This notebook gives an overview of spatially adaptive spectral mixture analysis (SASMA) using the sasma.py module. Example data include a Landsat 5 TM image from Detroit, Michigan (U.S.A.) from July 12, 1995. The procedure used here is based on descriptions of SASMA in the following articles:
From this point, it is assumed that the individual Landsat TM bands have been stacked and the image has been clipped to the area of interest. If not, see the notebook on "Interactive Linear Spectral Mixture Analysis in Python" for examples of how this can be done with the tools in the unmixing.utils module.
In [1]:
from unmixing.utils import as_array
lt5_detroit, gt, wkt = as_array('data/LT05_020030_merge_19950712_stack_clip.tiff')

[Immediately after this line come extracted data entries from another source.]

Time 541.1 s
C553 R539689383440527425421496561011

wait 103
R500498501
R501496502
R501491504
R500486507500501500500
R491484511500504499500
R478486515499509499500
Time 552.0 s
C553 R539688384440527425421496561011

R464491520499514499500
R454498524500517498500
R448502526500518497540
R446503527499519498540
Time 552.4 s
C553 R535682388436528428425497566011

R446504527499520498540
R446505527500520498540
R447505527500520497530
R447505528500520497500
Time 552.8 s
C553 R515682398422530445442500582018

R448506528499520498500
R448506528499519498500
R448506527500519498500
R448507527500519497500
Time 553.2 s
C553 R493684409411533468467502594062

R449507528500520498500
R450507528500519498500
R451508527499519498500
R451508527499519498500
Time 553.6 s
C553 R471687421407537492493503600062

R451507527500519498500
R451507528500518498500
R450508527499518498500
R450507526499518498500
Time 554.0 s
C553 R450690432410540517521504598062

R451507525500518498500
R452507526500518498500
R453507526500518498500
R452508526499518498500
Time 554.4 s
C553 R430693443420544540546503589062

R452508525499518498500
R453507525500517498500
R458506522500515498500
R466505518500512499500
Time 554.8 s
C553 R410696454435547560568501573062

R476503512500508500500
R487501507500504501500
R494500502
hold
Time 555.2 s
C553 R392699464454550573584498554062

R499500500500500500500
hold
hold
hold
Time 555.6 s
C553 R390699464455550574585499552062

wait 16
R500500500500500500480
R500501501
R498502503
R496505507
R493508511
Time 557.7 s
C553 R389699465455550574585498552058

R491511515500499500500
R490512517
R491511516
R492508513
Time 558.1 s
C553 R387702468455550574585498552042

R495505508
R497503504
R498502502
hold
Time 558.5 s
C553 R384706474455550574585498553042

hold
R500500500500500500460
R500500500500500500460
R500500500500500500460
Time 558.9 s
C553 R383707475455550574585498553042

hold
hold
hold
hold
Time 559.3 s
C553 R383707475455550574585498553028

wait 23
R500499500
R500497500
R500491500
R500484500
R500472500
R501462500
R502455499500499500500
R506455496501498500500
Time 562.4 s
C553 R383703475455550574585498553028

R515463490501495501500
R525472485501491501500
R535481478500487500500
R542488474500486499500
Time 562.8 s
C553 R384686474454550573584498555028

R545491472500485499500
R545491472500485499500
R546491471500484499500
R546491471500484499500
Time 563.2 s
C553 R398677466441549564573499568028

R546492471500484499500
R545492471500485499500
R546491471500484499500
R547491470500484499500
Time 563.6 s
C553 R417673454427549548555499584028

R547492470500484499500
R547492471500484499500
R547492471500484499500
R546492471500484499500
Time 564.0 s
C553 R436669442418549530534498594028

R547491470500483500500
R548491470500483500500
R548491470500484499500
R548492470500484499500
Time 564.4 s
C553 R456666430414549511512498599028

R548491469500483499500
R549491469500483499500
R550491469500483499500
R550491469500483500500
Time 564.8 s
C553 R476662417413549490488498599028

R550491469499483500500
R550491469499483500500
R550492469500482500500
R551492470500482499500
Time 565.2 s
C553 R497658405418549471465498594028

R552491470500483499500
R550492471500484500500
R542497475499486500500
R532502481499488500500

Let's preview the image's NIR band.
In [2]:
from matplotlib import pyplot as plt, cm
%matplotlib inline
preview_nir = lt5_detroit[3,...]
preview_nir[preview_nir == -9999] = 0 # Remap any NoData values to zero
# Reconfigure the raster array so that the band axis is the third axis
plt.figure(figsize = (10, 10))
plt.imshow(preview_nir, cmap = cm.YlGnBu_r)
plt.show()
We want to transform this image to its minimum noise fraction (MNF) image, prior to extracting our endmember spectra and unmixing.
In [3]:
from unmixing.transform import mnf_rotation
mnf = mnf_rotation(lt5_detroit, nodata = -9999)
# The MNF image is returned in HSI form (the transpose of our original raster array)
plt.figure(figsize = (10, 10))
plt.imshow(mnf.T[0,...], cmap = cm.YlGnBu_r)
plt.show()
Base on my outside knowledge of the scene, I can see from both the NIR image and the first MNF band that the golf course in the center of the image shows up quite clearly. We can also easily identify many major surface streets.
Thanks to prior work I've done in this area, I already have a number of potential endmember candidates identified from pseudo-invariant features (PIFs). Below is a map of where the endmember candidates of each type are located. The endmember types are:
In [4]:
from matplotlib.colors import ListedColormap
pifs, gt0, wkt0 = as_array('data/LT05_020030_merge_19950712_VBD_endmember_PIFs.tiff')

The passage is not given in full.